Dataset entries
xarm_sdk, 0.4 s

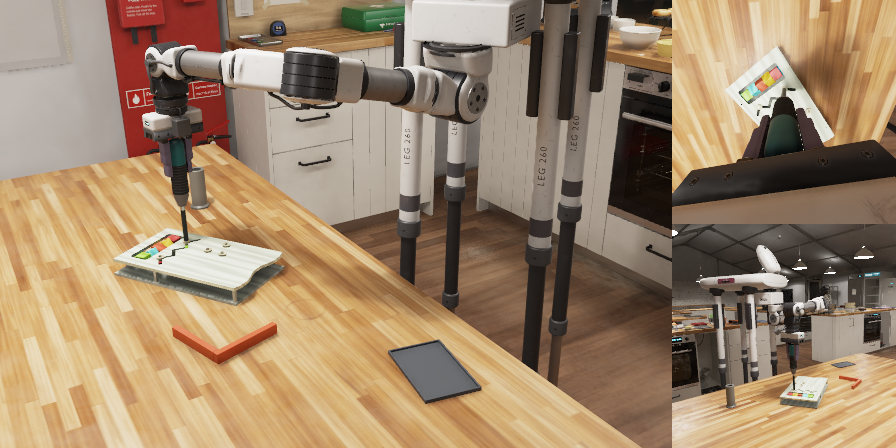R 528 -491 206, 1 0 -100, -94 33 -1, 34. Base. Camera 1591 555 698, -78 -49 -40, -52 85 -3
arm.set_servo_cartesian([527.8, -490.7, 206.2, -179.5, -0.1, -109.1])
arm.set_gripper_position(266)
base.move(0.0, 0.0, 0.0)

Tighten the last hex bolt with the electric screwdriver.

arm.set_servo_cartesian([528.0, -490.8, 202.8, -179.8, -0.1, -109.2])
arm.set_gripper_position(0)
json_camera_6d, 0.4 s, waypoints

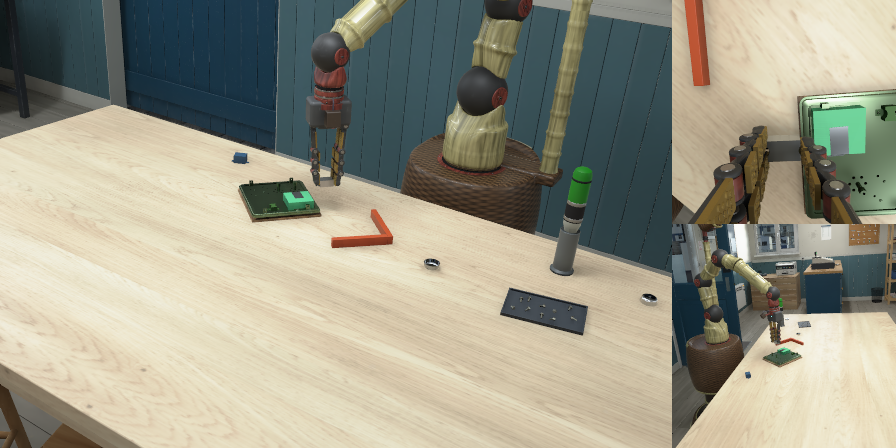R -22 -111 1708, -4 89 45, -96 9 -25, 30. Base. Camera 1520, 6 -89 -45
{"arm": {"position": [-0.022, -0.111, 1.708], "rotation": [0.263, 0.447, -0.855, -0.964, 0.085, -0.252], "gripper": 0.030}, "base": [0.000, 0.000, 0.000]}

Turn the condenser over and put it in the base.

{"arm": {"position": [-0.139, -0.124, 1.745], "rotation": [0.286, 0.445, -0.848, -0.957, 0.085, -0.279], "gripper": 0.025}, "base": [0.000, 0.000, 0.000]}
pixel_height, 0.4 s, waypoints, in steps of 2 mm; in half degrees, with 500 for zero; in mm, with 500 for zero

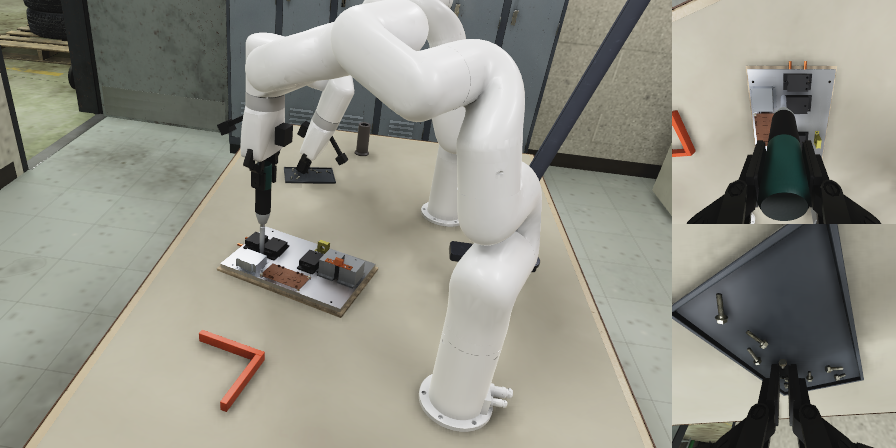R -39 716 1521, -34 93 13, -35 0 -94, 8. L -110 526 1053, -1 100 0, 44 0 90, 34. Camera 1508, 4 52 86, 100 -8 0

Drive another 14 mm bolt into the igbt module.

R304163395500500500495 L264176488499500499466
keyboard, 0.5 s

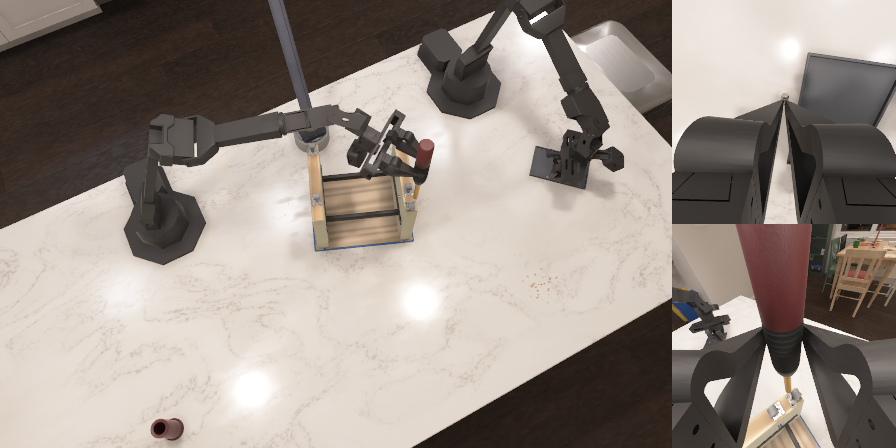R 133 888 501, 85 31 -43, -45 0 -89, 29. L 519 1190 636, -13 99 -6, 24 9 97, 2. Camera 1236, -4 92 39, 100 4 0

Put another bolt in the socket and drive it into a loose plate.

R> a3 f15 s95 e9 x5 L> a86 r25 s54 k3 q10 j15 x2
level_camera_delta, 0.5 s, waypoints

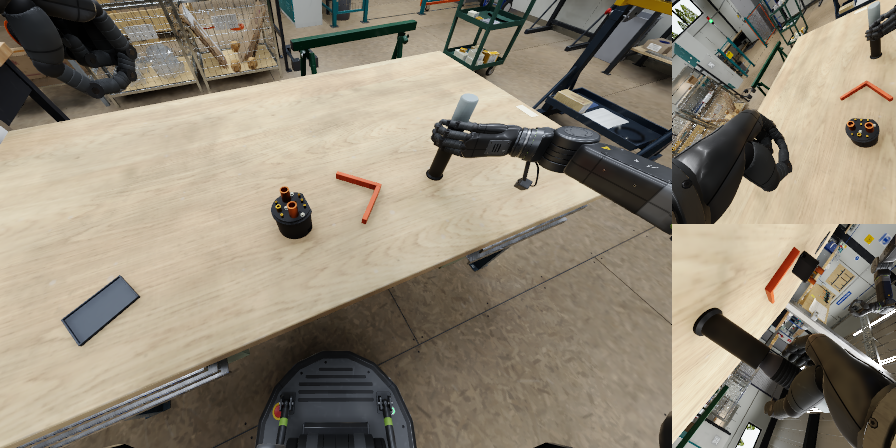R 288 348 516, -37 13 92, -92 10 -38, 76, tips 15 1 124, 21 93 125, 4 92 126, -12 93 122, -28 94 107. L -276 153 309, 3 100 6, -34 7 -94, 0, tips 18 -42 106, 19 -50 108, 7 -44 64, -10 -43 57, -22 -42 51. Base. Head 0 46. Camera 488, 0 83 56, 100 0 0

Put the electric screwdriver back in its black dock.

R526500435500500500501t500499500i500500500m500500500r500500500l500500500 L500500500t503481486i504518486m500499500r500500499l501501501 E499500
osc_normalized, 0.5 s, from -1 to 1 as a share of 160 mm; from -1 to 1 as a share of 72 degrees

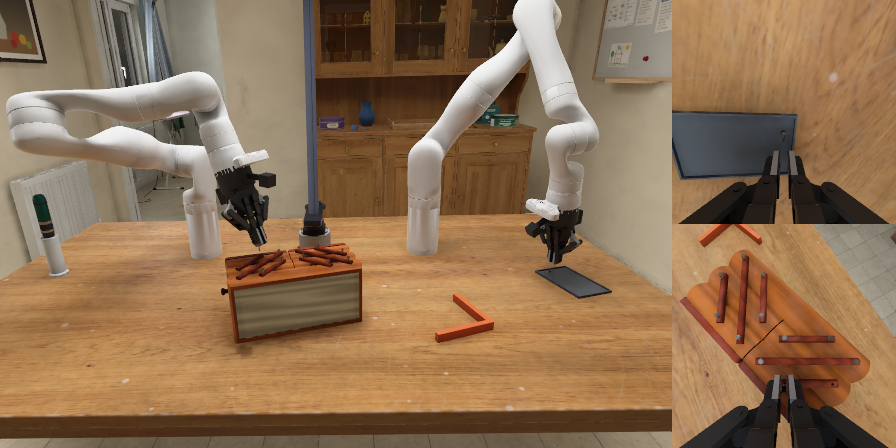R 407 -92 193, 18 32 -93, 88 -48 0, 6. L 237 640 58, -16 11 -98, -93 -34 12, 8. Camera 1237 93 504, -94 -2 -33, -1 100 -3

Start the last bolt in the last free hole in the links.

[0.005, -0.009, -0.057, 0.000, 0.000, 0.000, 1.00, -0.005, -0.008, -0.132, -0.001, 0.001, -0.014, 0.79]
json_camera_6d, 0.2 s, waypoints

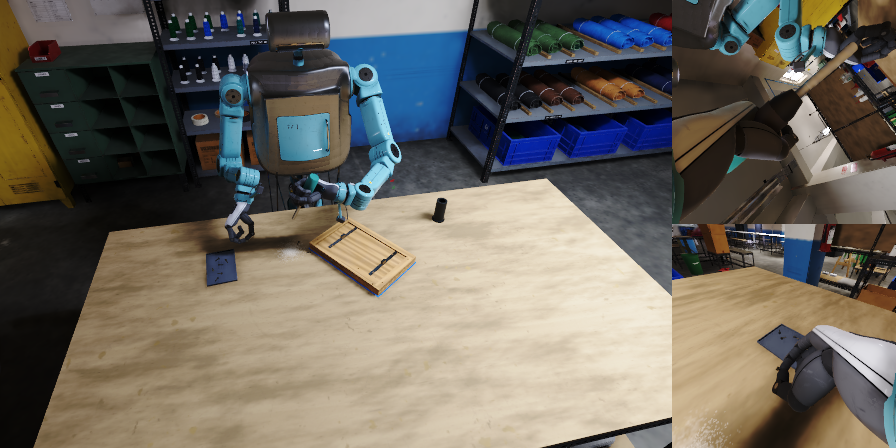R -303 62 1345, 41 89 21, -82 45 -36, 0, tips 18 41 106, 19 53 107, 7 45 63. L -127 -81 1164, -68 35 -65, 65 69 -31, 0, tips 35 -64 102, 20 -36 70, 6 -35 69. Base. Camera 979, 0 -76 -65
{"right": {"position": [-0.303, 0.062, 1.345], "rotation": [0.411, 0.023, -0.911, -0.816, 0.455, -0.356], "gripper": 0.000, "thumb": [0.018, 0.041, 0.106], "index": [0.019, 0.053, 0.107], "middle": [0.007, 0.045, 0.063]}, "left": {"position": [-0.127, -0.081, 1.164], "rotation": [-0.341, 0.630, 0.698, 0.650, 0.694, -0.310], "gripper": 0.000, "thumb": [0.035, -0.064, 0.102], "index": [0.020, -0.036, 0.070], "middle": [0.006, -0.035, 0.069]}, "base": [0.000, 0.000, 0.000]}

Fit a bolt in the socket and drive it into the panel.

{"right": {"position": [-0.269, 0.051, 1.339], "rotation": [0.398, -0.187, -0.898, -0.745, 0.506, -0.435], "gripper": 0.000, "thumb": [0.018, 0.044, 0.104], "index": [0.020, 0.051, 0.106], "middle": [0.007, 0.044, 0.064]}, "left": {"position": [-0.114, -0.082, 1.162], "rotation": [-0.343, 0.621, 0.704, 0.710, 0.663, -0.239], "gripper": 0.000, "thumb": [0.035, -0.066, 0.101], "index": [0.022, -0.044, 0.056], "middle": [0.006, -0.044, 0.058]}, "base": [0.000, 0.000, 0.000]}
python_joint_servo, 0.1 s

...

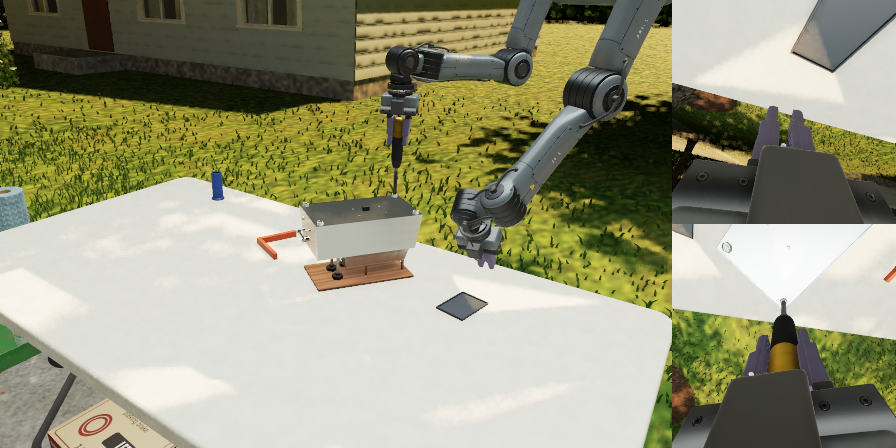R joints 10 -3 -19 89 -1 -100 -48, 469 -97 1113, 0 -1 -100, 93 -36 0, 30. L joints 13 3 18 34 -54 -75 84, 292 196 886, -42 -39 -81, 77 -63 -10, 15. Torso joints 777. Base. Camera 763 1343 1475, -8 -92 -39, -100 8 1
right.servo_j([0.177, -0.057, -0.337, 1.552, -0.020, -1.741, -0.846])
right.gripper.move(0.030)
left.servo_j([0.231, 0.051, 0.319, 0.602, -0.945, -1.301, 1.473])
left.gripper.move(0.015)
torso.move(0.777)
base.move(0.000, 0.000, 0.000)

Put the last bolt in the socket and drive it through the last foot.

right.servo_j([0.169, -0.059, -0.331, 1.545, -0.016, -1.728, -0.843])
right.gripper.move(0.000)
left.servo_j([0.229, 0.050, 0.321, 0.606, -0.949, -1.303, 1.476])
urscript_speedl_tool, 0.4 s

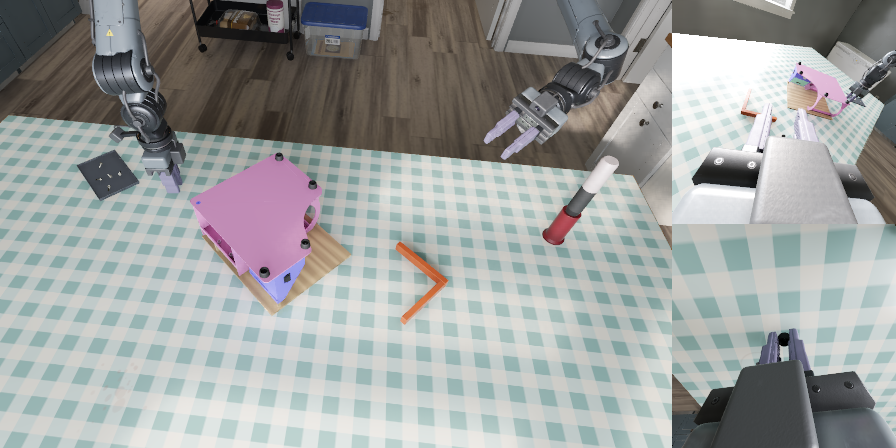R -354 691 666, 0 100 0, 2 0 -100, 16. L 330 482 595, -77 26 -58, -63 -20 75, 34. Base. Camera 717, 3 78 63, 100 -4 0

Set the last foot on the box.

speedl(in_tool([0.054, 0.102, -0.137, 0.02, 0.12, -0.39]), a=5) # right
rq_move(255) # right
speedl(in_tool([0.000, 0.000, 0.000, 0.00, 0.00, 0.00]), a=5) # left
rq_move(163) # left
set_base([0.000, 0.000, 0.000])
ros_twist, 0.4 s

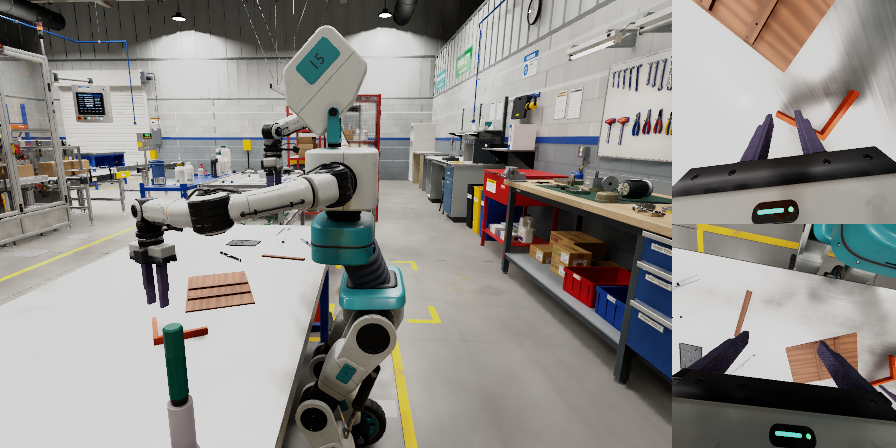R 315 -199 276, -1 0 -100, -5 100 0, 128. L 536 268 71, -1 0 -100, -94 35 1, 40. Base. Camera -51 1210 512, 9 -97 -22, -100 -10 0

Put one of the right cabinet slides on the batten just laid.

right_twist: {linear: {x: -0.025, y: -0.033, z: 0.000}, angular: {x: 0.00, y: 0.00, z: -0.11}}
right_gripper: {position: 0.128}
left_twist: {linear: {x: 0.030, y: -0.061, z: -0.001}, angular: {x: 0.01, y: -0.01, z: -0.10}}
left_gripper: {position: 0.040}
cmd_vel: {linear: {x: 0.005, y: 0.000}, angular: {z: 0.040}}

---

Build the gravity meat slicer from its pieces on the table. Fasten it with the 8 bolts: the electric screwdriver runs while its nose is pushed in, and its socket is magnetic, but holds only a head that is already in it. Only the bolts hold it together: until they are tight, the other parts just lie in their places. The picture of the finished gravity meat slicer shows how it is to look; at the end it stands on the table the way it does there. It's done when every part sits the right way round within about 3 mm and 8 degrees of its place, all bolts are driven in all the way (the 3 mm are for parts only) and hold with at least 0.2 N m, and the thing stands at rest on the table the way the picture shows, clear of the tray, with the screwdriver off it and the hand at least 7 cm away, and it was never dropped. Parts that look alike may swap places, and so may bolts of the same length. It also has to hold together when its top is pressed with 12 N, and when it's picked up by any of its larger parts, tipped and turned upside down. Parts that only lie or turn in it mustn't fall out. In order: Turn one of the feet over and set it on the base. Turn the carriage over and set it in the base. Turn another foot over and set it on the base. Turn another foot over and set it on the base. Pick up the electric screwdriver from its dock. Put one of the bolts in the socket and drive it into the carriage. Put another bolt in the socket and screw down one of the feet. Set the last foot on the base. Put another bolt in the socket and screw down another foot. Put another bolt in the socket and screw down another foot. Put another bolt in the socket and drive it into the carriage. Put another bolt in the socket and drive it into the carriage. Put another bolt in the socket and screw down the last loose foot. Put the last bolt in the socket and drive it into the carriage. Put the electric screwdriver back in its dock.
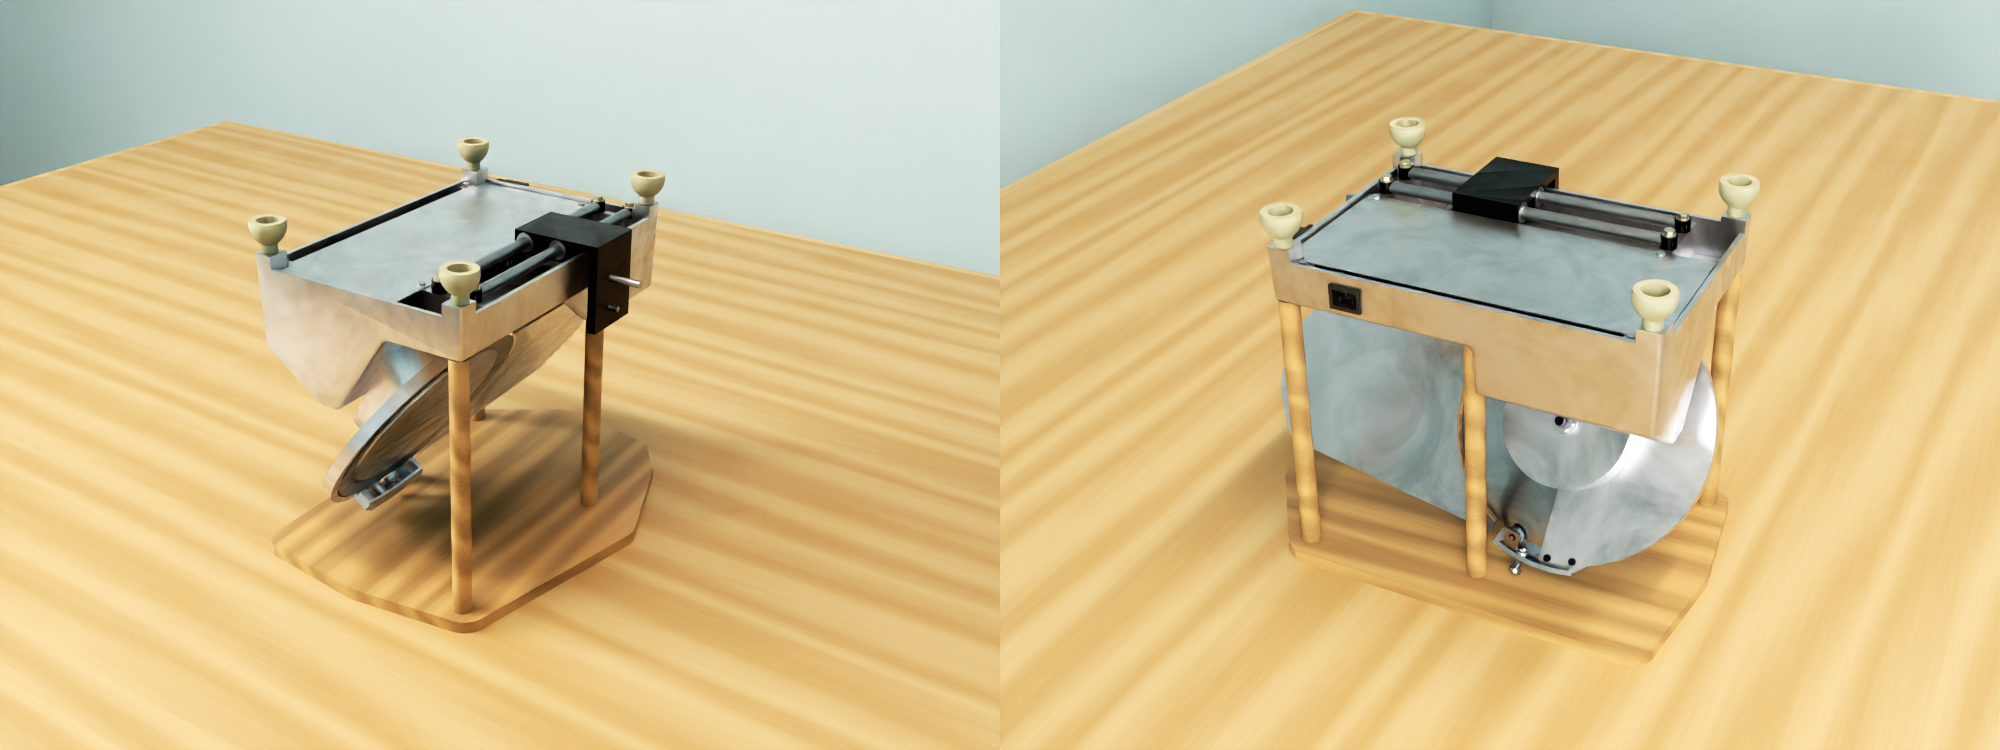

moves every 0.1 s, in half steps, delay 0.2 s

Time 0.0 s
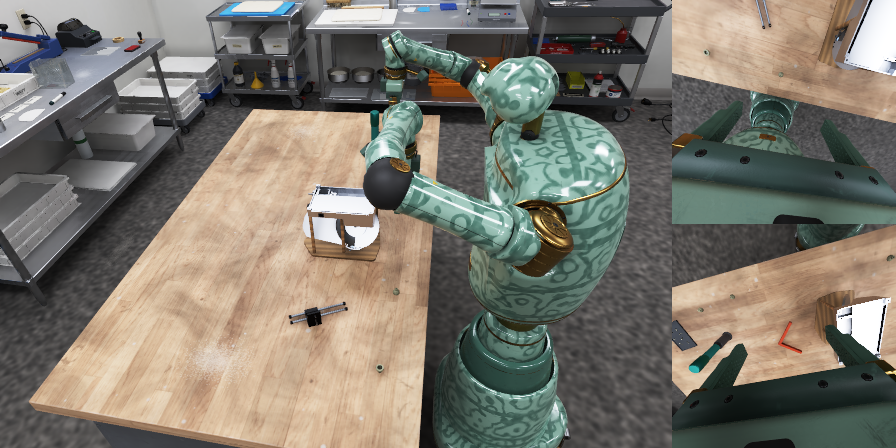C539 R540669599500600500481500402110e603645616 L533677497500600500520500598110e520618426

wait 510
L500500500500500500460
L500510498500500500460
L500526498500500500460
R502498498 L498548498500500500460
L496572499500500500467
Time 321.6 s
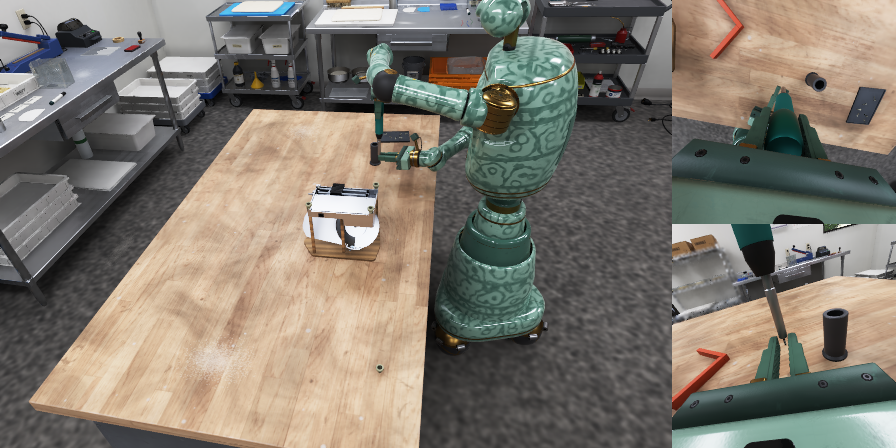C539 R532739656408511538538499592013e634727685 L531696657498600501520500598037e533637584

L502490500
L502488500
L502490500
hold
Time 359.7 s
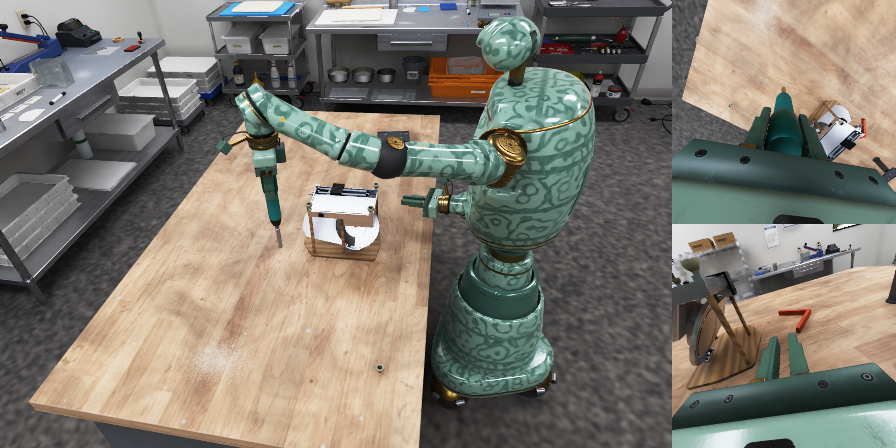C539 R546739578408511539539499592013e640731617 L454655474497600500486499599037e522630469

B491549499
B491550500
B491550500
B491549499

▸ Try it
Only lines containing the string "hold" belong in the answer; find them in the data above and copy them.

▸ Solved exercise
Build the gravity meat slicer from its pieces on the table. Fasten it with the 8 bolts: the electric screwdriver runs while its nose is pushed in, and its socket is magnetic, but holds only a head that is already in it. Only the bolts hold it together: until they are tight, the other parts just lie in their places. The picture of the finished gravity meat slicer shows how it is to look; at the end it stands on the table the way it does there. It's done when every part sits the right way round within about 3 mm and 8 degrees of its place, all bolts are driven in all the way (the 3 mm are for parts only) and hold with at least 0.2 N m, and the thing stands at rest on the table the way the picture shows, clear of the tray, with the screwdriver off it and the hand at least 7 cm away, and it was never dropped. Parts that look alike may swap places, and so may bolts of the same length. It also has to hold together when its top is pressed with 12 N, and when it's picked up by any of its larger parts, tipped and turned upside down. Parts that only lie or turn in it mustn't fall out. In order: Turn one of the feet over and set it on the base. Turn the carriage over and set it in the base. Turn another foot over and set it on the base. Turn another foot over and set it on the base. Pick up the electric screwdriver from its dock. Put one of the bolts in the socket and drive it into the carriage. Put another bolt in the socket and screw down one of the feet. Set the last foot on the base. Put another bolt in the socket and screw down another foot. Put another bolt in the socket and screw down another foot. Put another bolt in the socket and drive it into the carriage. Put another bolt in the socket and drive it into the carriage. Put another bolt in the socket and screw down the last loose foot. Put the last bolt in the socket and drive it into the carriage. Put the electric screwdriver back in its dock.
hold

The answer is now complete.